Noteworthy: Thomas is an undergrad at Waterloo. He’s worked in water treatment, lake modelling, and municipal engineering, but left his research group because he wanted more practical work experience. Over the course of the Pioneer Tournament, he managed both to work on engineering and secure multiple prototype installations at different plants, which is no simple feat.


Pavle Goloskokovic (28, Serbia, @pgoloskokovic)

Pavle is building a VR Adventure Game for the blind. Yep, VR for blind people. It’s a narrative-driven adventure game that completely relies on audible and tactile feedback to guide players in a role of a protagonist through an interactive story driven by exploration and puzzle-solving.

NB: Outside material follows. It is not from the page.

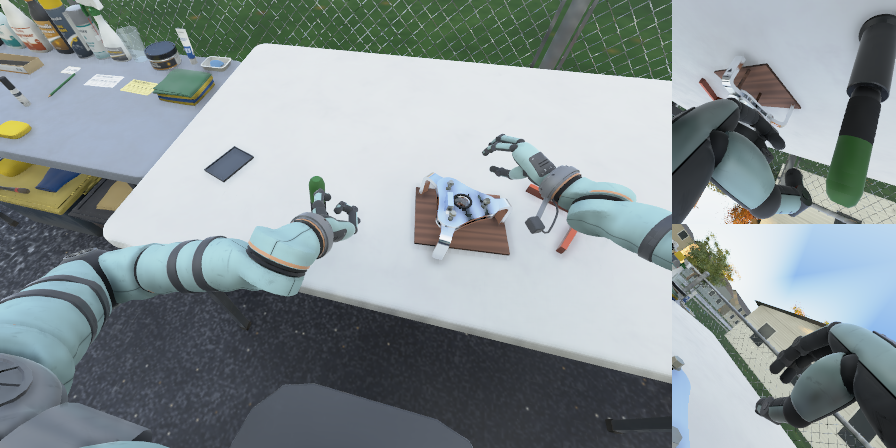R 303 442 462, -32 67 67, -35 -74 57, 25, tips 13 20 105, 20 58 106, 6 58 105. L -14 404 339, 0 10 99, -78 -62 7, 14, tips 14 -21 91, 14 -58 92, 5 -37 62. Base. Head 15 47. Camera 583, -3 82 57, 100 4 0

Noteworthy: Pavle’s a risk taker: he left his job at a startup to start his own gaming studio. He’s already built several projects and games. He also had a conscientious habit of submitting actionable status updates early. He’s working on the type of unusual project the Pioneer community seems to love.


Amulya Balakrishnan (18, USA)

Amulya is creating a wearable device that provides real-time, continuous ECG heart rate monitoring data. There currently exists no FDA-approved solution that can monitor ECG data in real time. Amulya is going to make it.

Noteworthy: Amulya recently graduated high school. Her friends and family expected her to go the standard collegiate route, but she decided to charter her own course. Her earlier project, an ADHD diagnosis tool, won the Disrupt NY 2017 Hackathon Grand Prize.